The Walton Family Foundation

Student Achievement Goals

The Walton Family Foundation (WFF) offers financial support for the planning and startup of public charter schools that demonstrate high potential for significantly improving student achievement in reading/language arts and math as measured by valid and reliable standardized tests.  Grant applicants must develop specific metrics and set annual targets for academic student performance, systems for measuring progress against those targets, and strategies for refining instruction to achieve those outcomes.

WFF recommends that schools supplement standardized math and reading/language arts tests with other measures of performance, such as: standardized tests in science, social studies and other subject areas; yearly attendance and retention rates; high school exit standards and graduation rates; college admittance and completion rates, parental satisfaction surveys and school waiting lists.  In regard to tracking student academic achievement, schools must plan to evaluate student progress using at least three basic measures:

  1. Student Achievement Level (Status);
  2. Student Progress Over Time (Growth); and,
  3. Comparisons of student achievement status and growth to benchmark schools and national norms.

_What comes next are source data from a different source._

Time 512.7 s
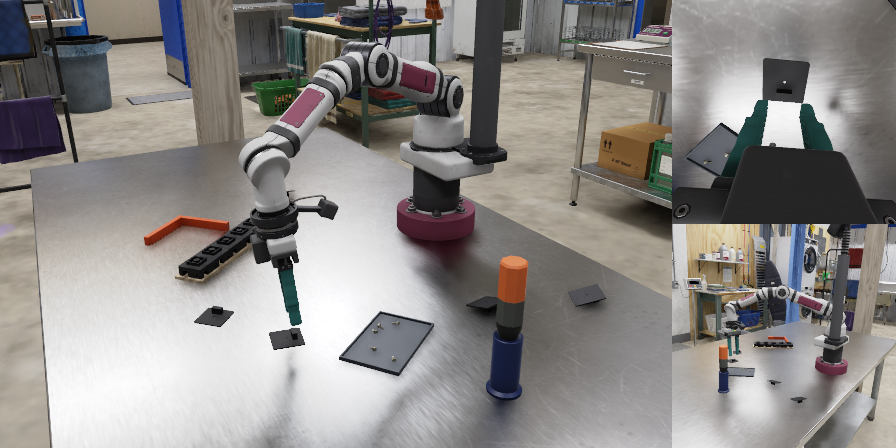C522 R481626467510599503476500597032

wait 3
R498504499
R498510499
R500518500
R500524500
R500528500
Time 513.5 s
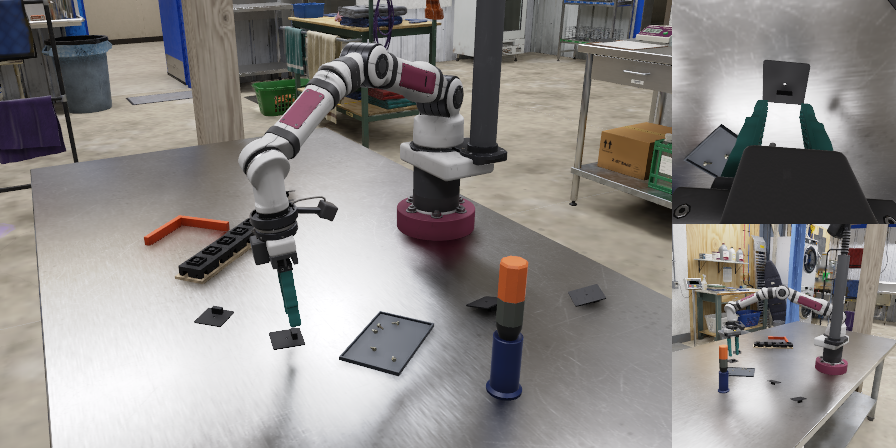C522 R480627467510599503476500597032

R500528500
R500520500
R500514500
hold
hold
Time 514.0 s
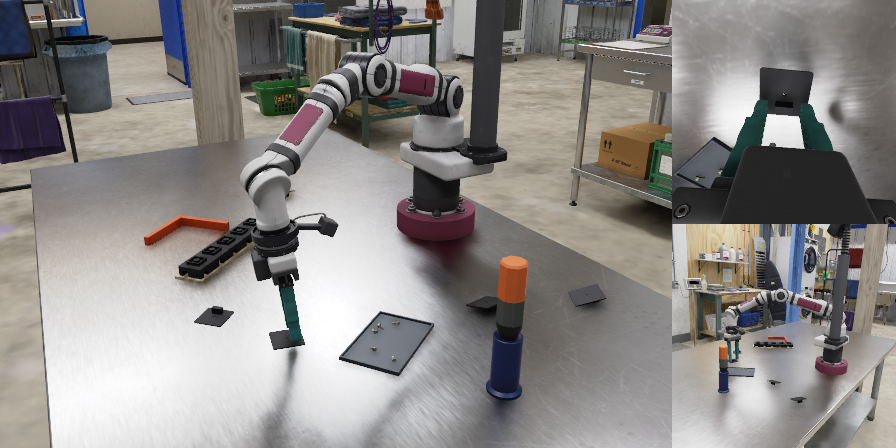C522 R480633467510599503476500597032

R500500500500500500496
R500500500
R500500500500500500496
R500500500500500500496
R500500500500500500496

Student Achievement Level (Status)

WFF expects grant recipients to set specific, rigorous standards of learning for students at all grade levels and to measure the proportion of students meeting and exceeding annual proficiency targets for these standards.  Schools should create plans to increase the percentage of students at each grade level and for each subgroup achieving proficiency from year to year.  Ideally, a school’s academic programs would enable more than 90% of students within three years to obtain and maintain proficiency against grade-level standards as measured by state criterion-referenced tests.

WFF recognizes that charter schools serving secondary grades often enroll students that are performing years below grade level proficiency targets.  In these cases, students need an intensive academic experience to prepare them for postsecondary educational options.  Secondary schools seeking WFF support should set performance targets relative to end-of-course and state high school exit exams (as applicable) and for college-entrance exams such as the SAT and ACT.

Student Progress Over Time (Growth)

WFF expects that school grantees are able to demonstrate that an increasing percentage of students across all grades and subjects are improving over time.  Schools are expected to demonstrate that students below proficient are moving to higher performance levels and that students who are already scoring proficient or advanced are maintaining or improving their rates of growth.

Schools are expected to measure growth annually on state achievement tests and supplement, where appropriate, student progress measures with results from formative assessments that measure interim progress against annual targets.  It is expected that school and cohort growth measures would factor in student mobility and turnover rates.

Comparisons of Student Achievement to Benchmark Schools and National Norms

WFF-supported schools, at a minimum, should strive to achieve test scores and proficiency rankings that are superior to neighboring and/or demographically similar schools. Schools should have plans that will enable students enrolled for two or more years to demonstrate superior performance in student achievement status and growth.  High performing schools will achieve performance results that exceed not only demographically similar schools but also national or international norms.